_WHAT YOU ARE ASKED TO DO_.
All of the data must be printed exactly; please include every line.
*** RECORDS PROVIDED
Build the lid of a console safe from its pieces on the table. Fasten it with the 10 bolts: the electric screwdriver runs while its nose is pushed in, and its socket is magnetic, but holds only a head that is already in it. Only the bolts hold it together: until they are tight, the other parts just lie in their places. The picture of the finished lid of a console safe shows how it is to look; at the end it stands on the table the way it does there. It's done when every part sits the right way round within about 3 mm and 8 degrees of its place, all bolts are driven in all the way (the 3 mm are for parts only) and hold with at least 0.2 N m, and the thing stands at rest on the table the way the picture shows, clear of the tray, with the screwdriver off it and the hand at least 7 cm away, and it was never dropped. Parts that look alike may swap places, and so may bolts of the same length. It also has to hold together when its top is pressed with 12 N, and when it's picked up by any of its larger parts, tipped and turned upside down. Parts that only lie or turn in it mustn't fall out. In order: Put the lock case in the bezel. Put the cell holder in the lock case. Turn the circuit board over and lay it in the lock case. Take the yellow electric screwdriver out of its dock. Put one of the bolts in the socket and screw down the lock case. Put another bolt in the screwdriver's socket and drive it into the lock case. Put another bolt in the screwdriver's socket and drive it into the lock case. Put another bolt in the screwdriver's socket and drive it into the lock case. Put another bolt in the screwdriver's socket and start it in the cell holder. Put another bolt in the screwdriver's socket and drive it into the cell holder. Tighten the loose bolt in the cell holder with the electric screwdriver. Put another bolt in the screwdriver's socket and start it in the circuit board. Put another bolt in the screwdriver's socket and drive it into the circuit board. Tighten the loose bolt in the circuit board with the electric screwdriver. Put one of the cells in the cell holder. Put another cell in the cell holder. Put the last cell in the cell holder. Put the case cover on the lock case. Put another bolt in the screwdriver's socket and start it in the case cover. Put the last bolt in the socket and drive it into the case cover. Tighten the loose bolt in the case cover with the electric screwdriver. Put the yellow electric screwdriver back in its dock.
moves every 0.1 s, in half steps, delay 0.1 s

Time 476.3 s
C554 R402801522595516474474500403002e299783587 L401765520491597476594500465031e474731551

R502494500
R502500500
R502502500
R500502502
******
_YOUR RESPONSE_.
Build the lid of a console safe from its pieces on the table. Fasten it with the 10 bolts: the electric screwdriver runs while its nose is pushed in, and its socket is magnetic, but holds only a head that is already in it. Only the bolts hold it together: until they are tight, the other parts just lie in their places. The picture of the finished lid of a console safe shows how it is to look; at the end it stands on the table the way it does there. It's done when every part sits the right way round within about 3 mm and 8 degrees of its place, all bolts are driven in all the way (the 3 mm are for parts only) and hold with at least 0.2 N m, and the thing stands at rest on the table the way the picture shows, clear of the tray, with the screwdriver off it and the hand at least 7 cm away, and it was never dropped. Parts that look alike may swap places, and so may bolts of the same length. It also has to hold together when its top is pressed with 12 N, and when it's picked up by any of its larger parts, tipped and turned upside down. Parts that only lie or turn in it mustn't fall out. In order: Put the lock case in the bezel. Put the cell holder in the lock case. Turn the circuit board over and lay it in the lock case. Take the yellow electric screwdriver out of its dock. Put one of the bolts in the socket and screw down the lock case. Put another bolt in the screwdriver's socket and drive it into the lock case. Put another bolt in the screwdriver's socket and drive it into the lock case. Put another bolt in the screwdriver's socket and drive it into the lock case. Put another bolt in the screwdriver's socket and start it in the cell holder. Put another bolt in the screwdriver's socket and drive it into the cell holder. Tighten the loose bolt in the cell holder with the electric screwdriver. Put another bolt in the screwdriver's socket and start it in the circuit board. Put another bolt in the screwdriver's socket and drive it into the circuit board. Tighten the loose bolt in the circuit board with the electric screwdriver. Put one of the cells in the cell holder. Put another cell in the cell holder. Put the last cell in the cell holder. Put the case cover on the lock case. Put another bolt in the screwdriver's socket and start it in the case cover. Put the last bolt in the socket and drive it into the case cover. Tighten the loose bolt in the case cover with the electric screwdriver. Put the yellow electric screwdriver back in its dock.
moves every 0.1 s, in half steps, delay 0.1 s

Time 476.3 s
C554 R402801522595516474474500403002e299783587 L401765520491597476594500465031e474731551

R502494500
R502500500
R502502500
R500502502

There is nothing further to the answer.